As described in more depth previously [
8], like most surveys, our sample of preschool children included in the relative validity analyses was subject to some non-participation bias, in which higher social classes are likely to be over-represented.
A limitation of the reproducibility study could be a possible memory effect during completion of the second FFQ as parents could possibly still remember what they filled in five weeks ago.
Although differences in relative validity and reproducibility between different age categories might exist, the validity and reproducibility analyses were only performed on the total sample of preschool children (between 2.5 and 6.5 years old), as power would be too low for the reproducibility analyses if two different age groups were considered.

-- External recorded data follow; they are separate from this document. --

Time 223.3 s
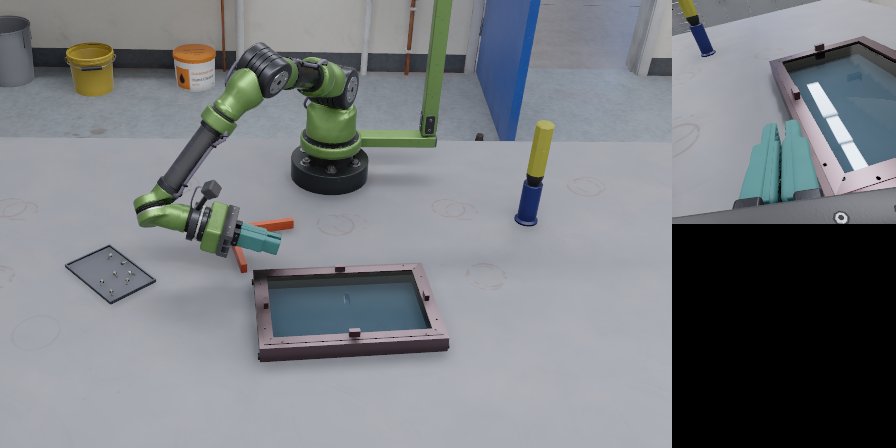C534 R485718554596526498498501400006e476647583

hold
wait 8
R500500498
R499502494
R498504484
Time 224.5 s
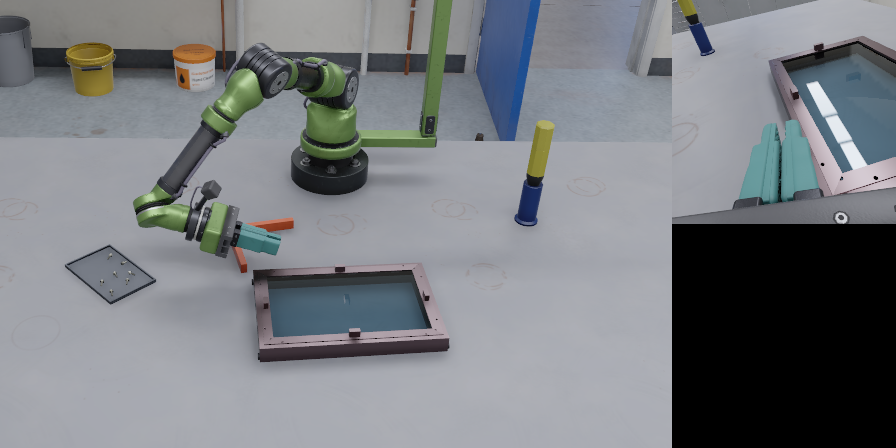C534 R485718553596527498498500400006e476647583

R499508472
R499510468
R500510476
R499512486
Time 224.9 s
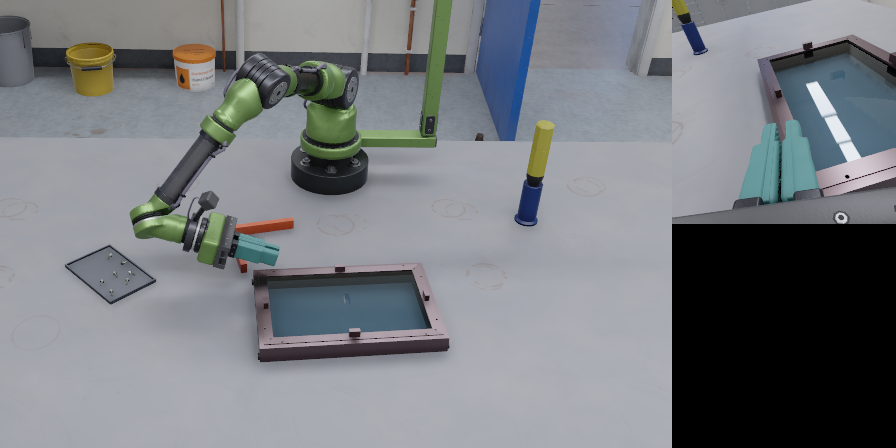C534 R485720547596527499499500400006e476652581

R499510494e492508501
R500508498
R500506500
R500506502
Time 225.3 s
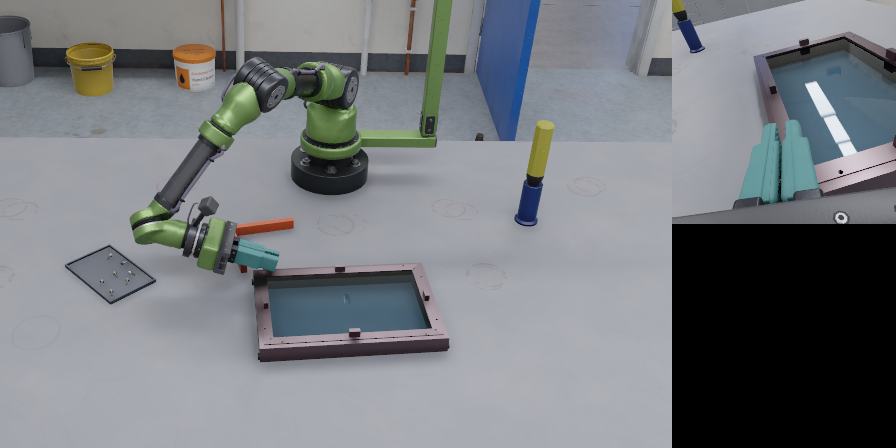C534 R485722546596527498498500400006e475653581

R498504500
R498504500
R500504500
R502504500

At last it should be noted that because of the lack of an external marker, no validity analyses could be performed for the reference method (3-d EDR) that was used in this validation study. Although biochemical measurements of nutrient and contaminant levels in blood or other body tissues/fluids can provide a useful assessment of the intake of certain nutrients or contaminants (especially for those that are measured poorly by other methods in children), it should be noted that children remain a special case with different limitations in the area of biochemical samples as well [
20,
21].
The major disadvantage to biomarkers collected via blood samples is the fact that the invasive nature of venipuncture puts some limits on researchers ability to obtain samples from children or to get high participation rates in large-scale studies. Also urine collections in young children for whom urine collection procedures require special consideration is not always easy. Appropriate sample collection apparatus, such as urine collection bags or toilet inserts, must be provided to collect urine samples from children who are not yet completely toilet trained (e.g. still wearing nappies at night) [
21]. Because of those constraints related to the use of biomarkers in childhood populations, no external markers have been used in the current study.